We are the first to admit that MOOCs are no longer the original utopian vehicle of free education for all. Modest fees have frequently, although not always, come into play. This is because online courses cost money to produce and run -- although economies of scale mean that they can be taught for much lower costs than face-to-face classroom courses. Perhaps it’s more appropriate to describe current MOOCs as massive ongoing online courses. There’s lots of innovation going on under the hood.

Critics of new innovations will inevitably look prescient most of the time. It’s hard to make successful and sustainable innovations! Ebooks, for example, were a joke for decades -- until suddenly they weren’t. If you’re reveling in lower ebook sales, take a gander at the prices. The popularity of ebooks makes most of them more expensive than paperbacks, despite their lower production costs.

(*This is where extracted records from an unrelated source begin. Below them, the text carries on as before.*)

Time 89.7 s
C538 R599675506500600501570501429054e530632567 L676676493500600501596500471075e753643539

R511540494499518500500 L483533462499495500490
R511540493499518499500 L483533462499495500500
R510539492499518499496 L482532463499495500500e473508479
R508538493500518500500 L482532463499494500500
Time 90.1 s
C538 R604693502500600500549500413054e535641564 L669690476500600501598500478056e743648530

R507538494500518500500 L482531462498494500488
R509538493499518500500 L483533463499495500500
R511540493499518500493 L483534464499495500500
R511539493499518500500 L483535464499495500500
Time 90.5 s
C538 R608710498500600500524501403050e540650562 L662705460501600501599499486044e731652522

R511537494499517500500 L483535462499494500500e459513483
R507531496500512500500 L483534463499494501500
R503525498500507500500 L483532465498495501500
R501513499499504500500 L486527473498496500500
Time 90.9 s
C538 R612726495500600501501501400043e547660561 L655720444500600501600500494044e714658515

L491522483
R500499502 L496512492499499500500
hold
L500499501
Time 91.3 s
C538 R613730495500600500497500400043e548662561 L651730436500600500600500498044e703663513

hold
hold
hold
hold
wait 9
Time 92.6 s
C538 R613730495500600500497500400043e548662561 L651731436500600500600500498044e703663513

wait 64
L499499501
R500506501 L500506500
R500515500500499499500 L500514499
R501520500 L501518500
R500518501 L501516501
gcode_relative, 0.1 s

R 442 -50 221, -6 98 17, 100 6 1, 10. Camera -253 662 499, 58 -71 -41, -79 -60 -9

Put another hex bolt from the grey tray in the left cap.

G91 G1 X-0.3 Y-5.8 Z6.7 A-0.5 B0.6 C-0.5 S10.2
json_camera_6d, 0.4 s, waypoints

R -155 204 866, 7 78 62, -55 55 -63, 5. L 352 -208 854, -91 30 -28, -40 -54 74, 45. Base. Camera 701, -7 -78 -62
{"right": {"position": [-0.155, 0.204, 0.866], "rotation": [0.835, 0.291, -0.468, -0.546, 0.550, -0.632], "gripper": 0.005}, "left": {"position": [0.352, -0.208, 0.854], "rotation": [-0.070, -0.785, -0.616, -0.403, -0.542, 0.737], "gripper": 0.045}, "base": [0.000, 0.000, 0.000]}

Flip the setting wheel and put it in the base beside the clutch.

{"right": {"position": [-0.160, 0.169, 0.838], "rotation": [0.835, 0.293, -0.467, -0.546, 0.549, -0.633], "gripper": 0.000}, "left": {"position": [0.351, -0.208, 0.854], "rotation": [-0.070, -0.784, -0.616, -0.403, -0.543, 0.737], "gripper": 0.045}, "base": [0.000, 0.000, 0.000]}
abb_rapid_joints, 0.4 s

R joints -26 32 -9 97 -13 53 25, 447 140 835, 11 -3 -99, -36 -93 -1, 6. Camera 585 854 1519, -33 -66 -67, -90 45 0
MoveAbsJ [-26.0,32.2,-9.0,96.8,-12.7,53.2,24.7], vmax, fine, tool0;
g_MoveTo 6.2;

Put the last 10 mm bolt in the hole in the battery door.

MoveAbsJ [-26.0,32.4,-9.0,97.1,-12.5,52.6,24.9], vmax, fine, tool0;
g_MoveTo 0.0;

MOOCs allow universities a bigger footprint in their core mission to spread learning. Look to the millions of refugees and displaced peoples in some of the world’s largest camps, or to adults with IQs of 70 or below who had previously been unable to attend college, or to students in rural Guatemala who want to learn about, say, neuroscience.

Universities had previously failed these groups. But through MOOCs, universities are giving them the education they’ve always wanted and needed. Recently, 17 institutions joined the University of Leiden by identifying MOOCs that help achieve the United Nations Sustainable Development Goals. Over all, MOOCs allow universities to reach an entirely new set of older, lifelong learners who are being served in ways that strengthen both academic values and the core mission of universities. It’s clear that the burgeoning MOOC movement is a healthy new venue for higher education worldwide.

From a broader context, the World Conference on Online Learning finds open learning to be a core form of course and program delivery in Canadian postsecondary education. The same is true in many other countries. As well, today’s learners are dramatically different from those in decades past. The idea that students evolve is not new. What is new are many students racking up too much debt to get a university degree. There is a compelling need for lower-cost alternatives. Also, learning with MOOCs means less time commuting, parking and navigating busy schedules and more time directly devoted to learning. MOOCs are part of the tool kit that can help to do both.

MOOCs offer tantalizing possibilities for economies of scale in college education, coupled with quality teaching and branding opportunities. This is partly why so many universities are heavily invested in MOOCs. Students at MIT who were offered the chance of “in-class” options chose the MOOC instead -- and did better in it. As Class Central notes: “Students in the online version at MIT rated the course as significantly less stressful than their on-campus classes. At Georgia Tech, based on test scores, no statistically significant differences were observed.”

As for personalized learning, edX’s MicroMasters, IBM’s badges, Udacity’s nanodegrees and Coursera’s specializations are already making a mark. We also see solid growth in adaptive learning platforms -- see, for example, the insightful Inside Higher Ed article “Could Georgia Tech Use Online to Shave Time Off Bachelor’s Degrees?

Over all, MOOCs are neither dangerous nor dead. They offer ways for students to keep their knowledge fresh as they mature and go into the work force, raise families and navigate a marketplace increasingly disrupted by technology.

It’s easy to criticize MOOCs if you’ve never created or taken one. If you’re an educator and you haven’t taken one, it’s time to jump in the water. Go ahead, look over the Class Central listings and find the most interesting MOOC you can -- either on your own subject or any topic you’ve always wanted to learn about. See if you might get some ideas to improve your day-to-day teaching, and enjoy the easy opportunity to both learn something new and up your game as an instructor. You’ll be glad you did.